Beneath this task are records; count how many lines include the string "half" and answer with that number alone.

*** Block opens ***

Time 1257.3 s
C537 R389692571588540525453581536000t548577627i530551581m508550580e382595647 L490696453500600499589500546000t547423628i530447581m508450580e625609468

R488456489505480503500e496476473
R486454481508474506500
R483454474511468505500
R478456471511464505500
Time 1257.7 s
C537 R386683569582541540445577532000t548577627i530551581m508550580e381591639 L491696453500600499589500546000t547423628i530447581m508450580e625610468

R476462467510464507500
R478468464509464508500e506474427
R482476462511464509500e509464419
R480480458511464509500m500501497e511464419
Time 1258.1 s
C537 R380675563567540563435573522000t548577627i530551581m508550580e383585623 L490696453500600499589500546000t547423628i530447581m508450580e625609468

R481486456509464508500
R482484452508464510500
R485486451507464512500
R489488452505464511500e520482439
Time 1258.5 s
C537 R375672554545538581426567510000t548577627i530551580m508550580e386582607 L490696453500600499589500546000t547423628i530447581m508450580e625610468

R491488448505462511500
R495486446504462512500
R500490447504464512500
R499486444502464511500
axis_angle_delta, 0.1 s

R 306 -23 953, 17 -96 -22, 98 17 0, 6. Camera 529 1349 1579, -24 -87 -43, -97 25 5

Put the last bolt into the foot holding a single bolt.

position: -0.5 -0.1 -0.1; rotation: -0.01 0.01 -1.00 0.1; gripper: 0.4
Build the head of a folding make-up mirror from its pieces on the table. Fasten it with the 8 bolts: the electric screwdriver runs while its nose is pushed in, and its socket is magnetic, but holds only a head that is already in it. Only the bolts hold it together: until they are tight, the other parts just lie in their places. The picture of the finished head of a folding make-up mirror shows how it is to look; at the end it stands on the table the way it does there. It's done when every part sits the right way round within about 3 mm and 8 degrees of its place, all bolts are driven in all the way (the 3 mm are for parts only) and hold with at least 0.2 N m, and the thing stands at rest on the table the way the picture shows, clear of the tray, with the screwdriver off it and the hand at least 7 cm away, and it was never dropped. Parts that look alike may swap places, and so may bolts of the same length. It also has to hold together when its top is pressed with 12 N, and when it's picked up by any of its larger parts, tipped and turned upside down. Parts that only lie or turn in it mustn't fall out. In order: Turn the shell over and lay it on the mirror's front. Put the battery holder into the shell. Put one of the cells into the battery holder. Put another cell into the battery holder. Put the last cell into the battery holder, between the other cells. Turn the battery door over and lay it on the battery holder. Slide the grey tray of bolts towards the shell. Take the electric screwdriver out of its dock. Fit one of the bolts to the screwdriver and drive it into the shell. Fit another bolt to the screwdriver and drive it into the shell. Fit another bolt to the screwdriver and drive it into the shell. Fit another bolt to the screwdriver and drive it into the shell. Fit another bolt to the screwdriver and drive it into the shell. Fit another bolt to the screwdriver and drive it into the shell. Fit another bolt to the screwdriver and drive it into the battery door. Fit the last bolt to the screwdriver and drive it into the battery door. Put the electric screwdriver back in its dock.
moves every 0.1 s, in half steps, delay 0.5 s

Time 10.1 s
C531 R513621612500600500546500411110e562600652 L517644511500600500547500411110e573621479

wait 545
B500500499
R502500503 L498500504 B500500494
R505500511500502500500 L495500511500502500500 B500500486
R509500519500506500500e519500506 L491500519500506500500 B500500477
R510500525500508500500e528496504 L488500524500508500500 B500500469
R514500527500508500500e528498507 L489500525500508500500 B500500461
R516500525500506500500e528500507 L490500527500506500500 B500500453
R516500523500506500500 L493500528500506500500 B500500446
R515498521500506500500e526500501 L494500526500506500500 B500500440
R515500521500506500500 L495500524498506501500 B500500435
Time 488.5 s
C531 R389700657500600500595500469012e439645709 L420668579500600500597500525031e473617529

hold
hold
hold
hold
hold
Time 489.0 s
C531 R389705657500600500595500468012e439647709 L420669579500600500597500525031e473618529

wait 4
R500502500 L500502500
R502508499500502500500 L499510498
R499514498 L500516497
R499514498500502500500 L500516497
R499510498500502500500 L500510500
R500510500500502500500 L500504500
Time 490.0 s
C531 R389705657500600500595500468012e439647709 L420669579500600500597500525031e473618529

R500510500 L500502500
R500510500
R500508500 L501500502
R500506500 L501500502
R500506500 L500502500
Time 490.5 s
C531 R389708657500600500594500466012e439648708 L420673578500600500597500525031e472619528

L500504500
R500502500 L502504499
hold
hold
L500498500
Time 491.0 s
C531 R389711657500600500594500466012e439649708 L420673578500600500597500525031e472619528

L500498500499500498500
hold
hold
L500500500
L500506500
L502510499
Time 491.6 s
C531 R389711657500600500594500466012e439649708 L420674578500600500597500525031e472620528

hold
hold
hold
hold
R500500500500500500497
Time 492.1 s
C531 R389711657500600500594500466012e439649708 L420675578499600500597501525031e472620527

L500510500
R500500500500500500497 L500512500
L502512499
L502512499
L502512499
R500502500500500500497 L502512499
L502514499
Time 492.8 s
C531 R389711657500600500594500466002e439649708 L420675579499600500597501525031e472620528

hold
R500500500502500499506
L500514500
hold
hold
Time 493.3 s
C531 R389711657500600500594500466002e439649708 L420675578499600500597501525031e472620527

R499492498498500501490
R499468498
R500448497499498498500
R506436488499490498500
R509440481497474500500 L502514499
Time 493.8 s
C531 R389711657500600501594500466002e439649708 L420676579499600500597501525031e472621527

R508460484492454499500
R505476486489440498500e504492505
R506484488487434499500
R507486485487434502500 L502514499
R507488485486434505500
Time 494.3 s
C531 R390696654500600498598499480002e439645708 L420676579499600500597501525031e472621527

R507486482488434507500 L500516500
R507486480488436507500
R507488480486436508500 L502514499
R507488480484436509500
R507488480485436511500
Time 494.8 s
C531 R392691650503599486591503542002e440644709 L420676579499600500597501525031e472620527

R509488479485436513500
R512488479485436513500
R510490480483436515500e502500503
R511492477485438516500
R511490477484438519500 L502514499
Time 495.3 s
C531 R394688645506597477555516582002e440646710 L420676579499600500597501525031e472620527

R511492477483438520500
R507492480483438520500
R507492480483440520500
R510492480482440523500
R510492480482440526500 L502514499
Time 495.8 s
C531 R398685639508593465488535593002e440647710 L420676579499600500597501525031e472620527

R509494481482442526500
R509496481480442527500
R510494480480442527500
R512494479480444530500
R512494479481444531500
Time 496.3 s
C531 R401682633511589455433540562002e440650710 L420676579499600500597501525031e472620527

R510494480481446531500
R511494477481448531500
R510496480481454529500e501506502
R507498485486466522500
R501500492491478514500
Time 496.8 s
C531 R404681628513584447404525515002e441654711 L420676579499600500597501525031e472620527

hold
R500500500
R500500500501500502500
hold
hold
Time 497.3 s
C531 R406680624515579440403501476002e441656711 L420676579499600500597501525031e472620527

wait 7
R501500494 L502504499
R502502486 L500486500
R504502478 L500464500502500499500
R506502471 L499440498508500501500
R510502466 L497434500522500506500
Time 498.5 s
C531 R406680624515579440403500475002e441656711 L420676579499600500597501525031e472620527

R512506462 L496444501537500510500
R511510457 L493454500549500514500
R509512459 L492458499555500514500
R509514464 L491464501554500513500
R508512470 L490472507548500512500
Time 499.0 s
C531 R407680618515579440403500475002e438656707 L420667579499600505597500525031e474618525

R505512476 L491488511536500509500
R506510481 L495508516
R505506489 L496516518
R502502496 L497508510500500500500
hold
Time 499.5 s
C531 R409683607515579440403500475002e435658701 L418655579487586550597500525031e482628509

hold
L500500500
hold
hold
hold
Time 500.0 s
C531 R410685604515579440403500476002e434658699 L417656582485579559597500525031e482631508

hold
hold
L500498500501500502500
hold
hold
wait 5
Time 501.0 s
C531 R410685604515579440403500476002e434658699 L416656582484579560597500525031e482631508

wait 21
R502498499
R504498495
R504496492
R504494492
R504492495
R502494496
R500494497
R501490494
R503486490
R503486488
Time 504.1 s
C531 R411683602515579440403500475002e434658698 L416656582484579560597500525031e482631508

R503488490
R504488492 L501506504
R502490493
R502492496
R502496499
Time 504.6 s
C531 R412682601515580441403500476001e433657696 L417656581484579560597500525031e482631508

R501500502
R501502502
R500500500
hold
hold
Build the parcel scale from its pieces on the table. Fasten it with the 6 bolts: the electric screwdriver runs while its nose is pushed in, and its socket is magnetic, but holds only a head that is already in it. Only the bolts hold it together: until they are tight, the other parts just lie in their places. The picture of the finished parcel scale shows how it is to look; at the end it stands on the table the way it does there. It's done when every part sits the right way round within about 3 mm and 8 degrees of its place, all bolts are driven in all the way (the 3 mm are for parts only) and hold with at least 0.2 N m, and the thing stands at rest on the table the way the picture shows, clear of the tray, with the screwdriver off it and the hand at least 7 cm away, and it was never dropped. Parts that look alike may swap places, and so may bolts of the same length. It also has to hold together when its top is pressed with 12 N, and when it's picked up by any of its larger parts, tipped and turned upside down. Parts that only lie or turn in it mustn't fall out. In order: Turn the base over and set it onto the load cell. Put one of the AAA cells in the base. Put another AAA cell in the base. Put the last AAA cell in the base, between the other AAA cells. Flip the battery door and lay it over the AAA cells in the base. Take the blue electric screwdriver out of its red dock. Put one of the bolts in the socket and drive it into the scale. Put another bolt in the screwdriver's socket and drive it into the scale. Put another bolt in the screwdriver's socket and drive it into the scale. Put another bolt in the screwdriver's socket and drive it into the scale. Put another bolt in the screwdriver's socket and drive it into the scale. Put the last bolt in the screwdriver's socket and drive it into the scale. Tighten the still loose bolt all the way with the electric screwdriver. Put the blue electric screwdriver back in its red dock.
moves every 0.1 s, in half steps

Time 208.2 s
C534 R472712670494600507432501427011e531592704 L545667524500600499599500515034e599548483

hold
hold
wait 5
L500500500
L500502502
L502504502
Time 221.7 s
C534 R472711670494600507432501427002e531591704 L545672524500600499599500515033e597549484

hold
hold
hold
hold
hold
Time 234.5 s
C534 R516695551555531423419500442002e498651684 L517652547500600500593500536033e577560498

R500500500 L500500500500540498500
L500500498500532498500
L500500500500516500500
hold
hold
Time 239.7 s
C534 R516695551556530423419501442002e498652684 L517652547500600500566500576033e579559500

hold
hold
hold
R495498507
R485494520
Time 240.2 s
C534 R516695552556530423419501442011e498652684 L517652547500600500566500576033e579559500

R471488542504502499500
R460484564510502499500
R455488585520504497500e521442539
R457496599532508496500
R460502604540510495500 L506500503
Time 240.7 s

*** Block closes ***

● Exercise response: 2